Conjugating by a permutation amounts to "translating" into new labels for the elements being permuted, so "similar permutations" (conjugate permutations) must represent the same underlying "shuffling" of the elements of the set, just under possibly different names.

Formally: Suppose that $\sigma$ and $\tau$ are permutations.

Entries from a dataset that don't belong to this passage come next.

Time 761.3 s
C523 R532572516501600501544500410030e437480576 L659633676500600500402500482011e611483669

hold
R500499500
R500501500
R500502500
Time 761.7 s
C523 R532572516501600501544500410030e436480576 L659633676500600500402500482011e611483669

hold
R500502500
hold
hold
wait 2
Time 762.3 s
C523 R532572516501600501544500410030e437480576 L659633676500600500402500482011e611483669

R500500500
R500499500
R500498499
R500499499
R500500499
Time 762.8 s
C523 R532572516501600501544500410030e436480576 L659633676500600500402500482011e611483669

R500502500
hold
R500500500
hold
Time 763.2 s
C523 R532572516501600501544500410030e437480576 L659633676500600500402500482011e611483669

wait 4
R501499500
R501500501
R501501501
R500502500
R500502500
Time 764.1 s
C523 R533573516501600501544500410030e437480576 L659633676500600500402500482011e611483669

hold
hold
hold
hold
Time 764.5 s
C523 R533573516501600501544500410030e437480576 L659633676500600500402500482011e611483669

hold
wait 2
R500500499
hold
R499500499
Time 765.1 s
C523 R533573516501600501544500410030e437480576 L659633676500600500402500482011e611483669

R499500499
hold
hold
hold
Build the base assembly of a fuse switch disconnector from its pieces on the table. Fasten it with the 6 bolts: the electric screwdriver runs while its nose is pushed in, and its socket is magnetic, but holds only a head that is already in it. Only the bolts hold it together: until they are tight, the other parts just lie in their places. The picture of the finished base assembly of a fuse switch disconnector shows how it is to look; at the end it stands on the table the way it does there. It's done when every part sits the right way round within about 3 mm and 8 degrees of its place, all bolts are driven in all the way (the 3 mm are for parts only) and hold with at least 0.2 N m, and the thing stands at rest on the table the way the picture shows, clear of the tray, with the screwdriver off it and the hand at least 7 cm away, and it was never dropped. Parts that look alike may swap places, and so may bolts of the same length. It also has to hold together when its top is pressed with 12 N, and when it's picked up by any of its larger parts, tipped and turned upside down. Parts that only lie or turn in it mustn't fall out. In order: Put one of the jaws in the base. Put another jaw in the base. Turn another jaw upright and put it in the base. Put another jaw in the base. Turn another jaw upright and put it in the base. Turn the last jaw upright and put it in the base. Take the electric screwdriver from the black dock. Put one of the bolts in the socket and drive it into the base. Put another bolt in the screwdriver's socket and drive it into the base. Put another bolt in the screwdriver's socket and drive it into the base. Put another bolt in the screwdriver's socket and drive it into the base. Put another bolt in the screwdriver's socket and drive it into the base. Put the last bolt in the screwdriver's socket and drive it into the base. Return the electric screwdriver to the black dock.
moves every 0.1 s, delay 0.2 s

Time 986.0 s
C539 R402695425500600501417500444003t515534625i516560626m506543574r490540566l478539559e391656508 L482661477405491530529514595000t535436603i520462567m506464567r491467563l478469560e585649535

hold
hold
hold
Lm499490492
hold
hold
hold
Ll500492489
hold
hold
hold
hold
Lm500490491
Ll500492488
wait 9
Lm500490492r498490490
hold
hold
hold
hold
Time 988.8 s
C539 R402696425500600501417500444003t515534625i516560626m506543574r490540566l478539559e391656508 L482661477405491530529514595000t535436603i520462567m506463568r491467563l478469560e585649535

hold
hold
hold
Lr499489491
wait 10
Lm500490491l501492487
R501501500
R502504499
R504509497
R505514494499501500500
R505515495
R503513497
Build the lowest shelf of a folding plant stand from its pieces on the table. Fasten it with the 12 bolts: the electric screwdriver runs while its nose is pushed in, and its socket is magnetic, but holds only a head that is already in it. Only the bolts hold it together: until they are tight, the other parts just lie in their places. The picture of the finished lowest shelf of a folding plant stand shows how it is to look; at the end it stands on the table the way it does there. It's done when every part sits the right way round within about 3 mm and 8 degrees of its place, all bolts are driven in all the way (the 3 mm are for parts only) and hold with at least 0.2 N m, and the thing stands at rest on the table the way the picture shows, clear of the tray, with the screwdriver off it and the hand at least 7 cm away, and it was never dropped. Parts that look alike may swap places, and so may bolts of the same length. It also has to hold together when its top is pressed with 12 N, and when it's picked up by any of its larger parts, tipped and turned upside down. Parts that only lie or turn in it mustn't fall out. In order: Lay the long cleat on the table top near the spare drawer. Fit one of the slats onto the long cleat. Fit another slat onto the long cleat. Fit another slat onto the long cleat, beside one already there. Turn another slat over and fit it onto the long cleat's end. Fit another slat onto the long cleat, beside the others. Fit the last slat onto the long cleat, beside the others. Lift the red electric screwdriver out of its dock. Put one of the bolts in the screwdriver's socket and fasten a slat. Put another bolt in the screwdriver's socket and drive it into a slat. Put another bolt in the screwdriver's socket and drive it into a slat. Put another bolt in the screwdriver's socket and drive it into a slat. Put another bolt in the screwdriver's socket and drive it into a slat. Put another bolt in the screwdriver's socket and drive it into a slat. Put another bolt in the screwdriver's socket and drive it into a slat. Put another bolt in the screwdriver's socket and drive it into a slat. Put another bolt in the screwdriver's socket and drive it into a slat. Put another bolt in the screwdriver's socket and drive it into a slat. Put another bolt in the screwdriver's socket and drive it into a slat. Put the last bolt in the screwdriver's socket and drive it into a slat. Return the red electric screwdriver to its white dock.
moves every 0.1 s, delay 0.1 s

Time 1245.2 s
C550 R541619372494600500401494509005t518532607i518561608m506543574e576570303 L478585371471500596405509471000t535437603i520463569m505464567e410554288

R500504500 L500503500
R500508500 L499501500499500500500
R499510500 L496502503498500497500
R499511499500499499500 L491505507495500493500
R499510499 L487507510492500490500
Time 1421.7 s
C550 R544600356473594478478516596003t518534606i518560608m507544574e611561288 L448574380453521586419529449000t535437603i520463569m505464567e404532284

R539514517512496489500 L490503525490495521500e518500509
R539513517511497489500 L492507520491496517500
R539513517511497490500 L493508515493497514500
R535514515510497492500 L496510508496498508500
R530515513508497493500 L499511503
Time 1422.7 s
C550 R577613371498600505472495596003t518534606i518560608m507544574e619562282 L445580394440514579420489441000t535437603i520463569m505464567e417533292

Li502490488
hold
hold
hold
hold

Claim. Let $\rho = \tau\sigma\tau^{-1}$ (multiplication corresponding to composition of functions). If $\sigma(i)=j$, then $\rho(\tau(i)) = \tau(j)$. In particular, the cycle structure of $\rho$ is the same as the cycle structure of $\sigma$, replacing each entry $a$ with $\tau(a)$.

Proof. $\rho(\tau(i)) = \tau\sigma\tau^{-1}\tau(i) = \tau\sigma(i) = \tau(j)$. QED.

Conversely, suppose that $\sigma$ and $\rho$ have the same cycle structure. List the cycles of $\sigma$ above the cycles of $\rho$, aligning cycles of the same length with one another. Now interpret this as the two-line presentation of a permutation, and call it $\tau$; then $\tau\sigma\tau^{-1}=\rho$ by the claim.

For example, if $\sigma=(1,3,2,4)(5,6)$ and $\rho=(5,2,3,1)(6,4)$, then write $\begin{array}{cccccc} 1&3&2&4&5&6\\ 5&2&3&1&6&4 \end{array}$ Then we let $\tau$ be the permutation $1\mapsto 5$, $3\mapsto 2$, $2\mapsto 3$, $4\mapsto 1$, $5\mapsto 6$, and $6\mapsto 4$. Then by the claim above, $\tau\sigma\tau^{-1}=\rho$. (Note. As Gerry Myerson notes, if we aren't working in all of $S_n$, we may not have $\tau$ in whatever subgroup we happen to be working in; so there is an implicit assumption for the "if" part that we are working in $S_n$).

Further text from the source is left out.